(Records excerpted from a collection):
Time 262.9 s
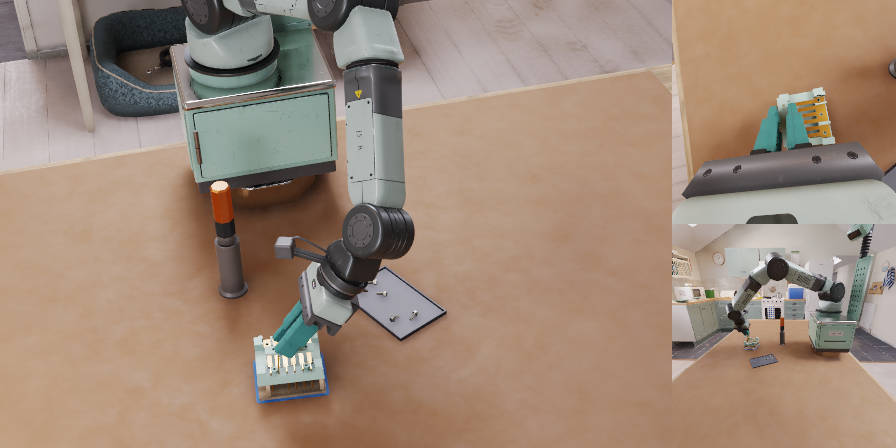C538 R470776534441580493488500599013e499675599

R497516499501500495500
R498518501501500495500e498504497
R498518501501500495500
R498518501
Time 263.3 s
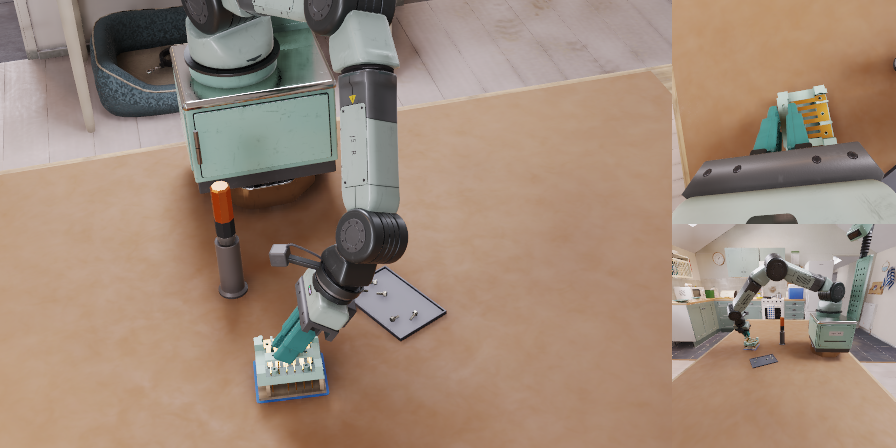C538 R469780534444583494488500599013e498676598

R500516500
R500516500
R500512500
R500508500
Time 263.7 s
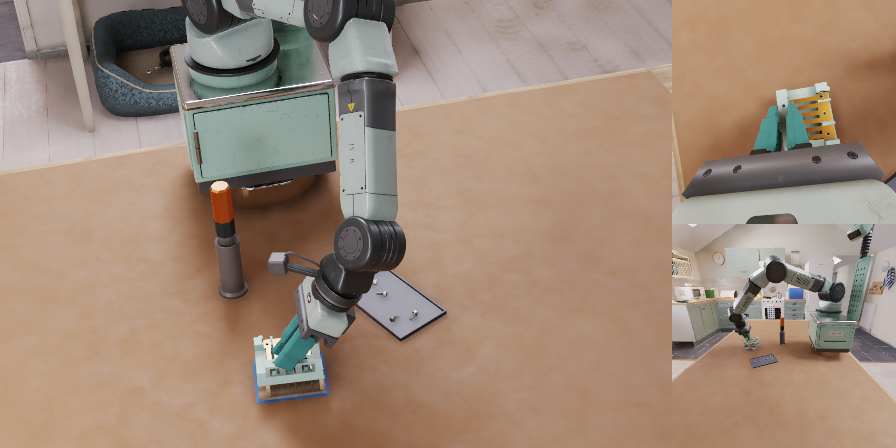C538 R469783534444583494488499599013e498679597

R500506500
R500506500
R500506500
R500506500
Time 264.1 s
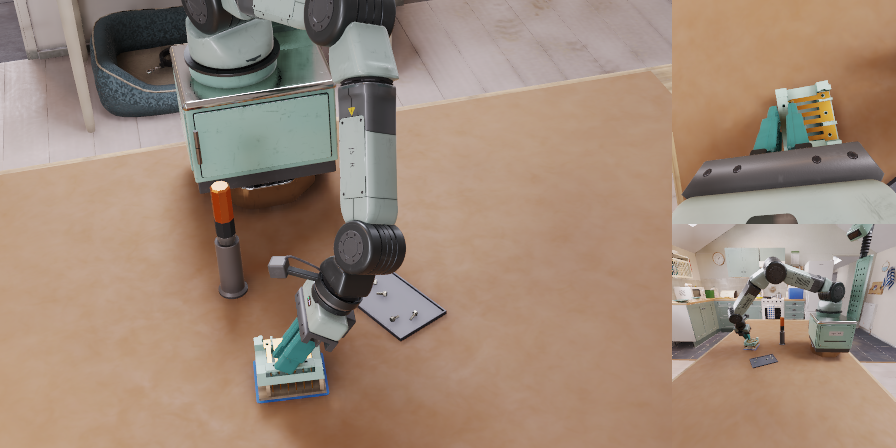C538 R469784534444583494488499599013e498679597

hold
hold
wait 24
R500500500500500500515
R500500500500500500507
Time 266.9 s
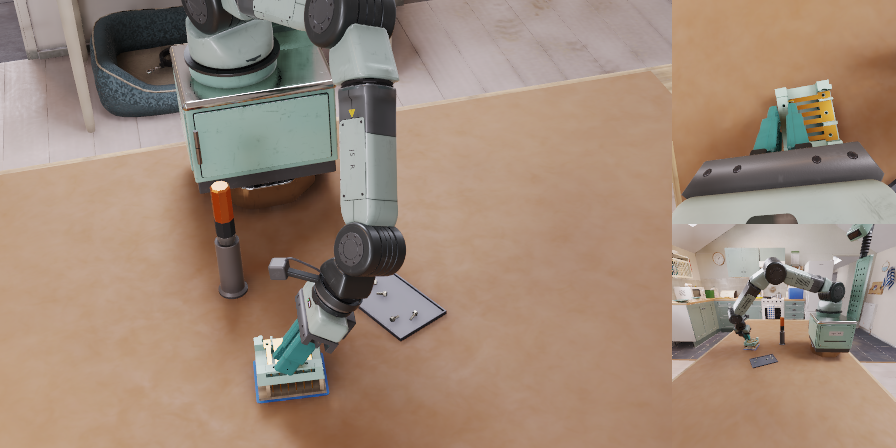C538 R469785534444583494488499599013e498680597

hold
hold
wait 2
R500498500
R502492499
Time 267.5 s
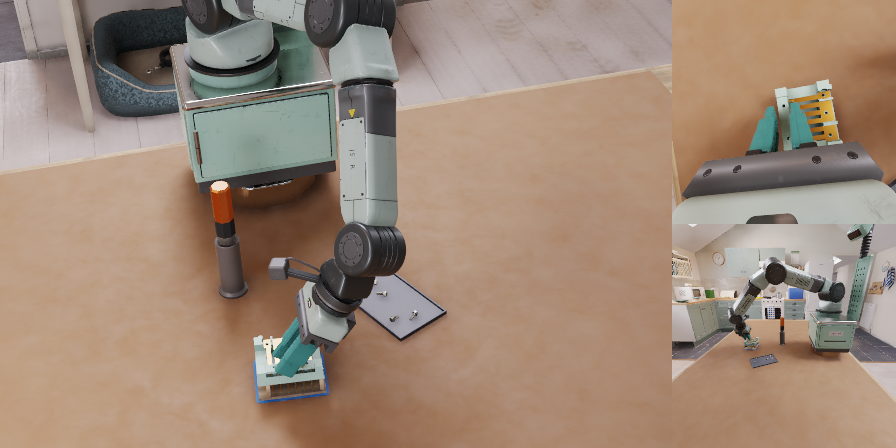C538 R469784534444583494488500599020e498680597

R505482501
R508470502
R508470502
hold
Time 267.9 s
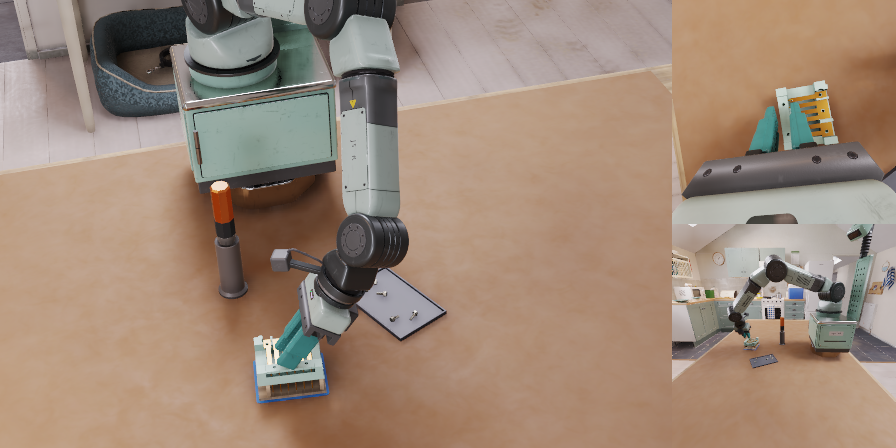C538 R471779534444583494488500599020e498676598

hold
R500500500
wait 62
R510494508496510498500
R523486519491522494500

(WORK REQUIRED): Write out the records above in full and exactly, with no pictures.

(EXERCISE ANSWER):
Time 262.9 s
C538 R470776534441580493488500599013e499675599

R497516499501500495500
R498518501501500495500e498504497
R498518501501500495500
R498518501
Time 263.3 s
C538 R469780534444583494488500599013e498676598

R500516500
R500516500
R500512500
R500508500
Time 263.7 s
C538 R469783534444583494488499599013e498679597

R500506500
R500506500
R500506500
R500506500
Time 264.1 s
C538 R469784534444583494488499599013e498679597

hold
hold
wait 24
R500500500500500500515
R500500500500500500507
Time 266.9 s
C538 R469785534444583494488499599013e498680597

hold
hold
wait 2
R500498500
R502492499
Time 267.5 s
C538 R469784534444583494488500599020e498680597

R505482501
R508470502
R508470502
hold
Time 267.9 s
C538 R471779534444583494488500599020e498676598

hold
R500500500
wait 62
R510494508496510498500
R523486519491522494500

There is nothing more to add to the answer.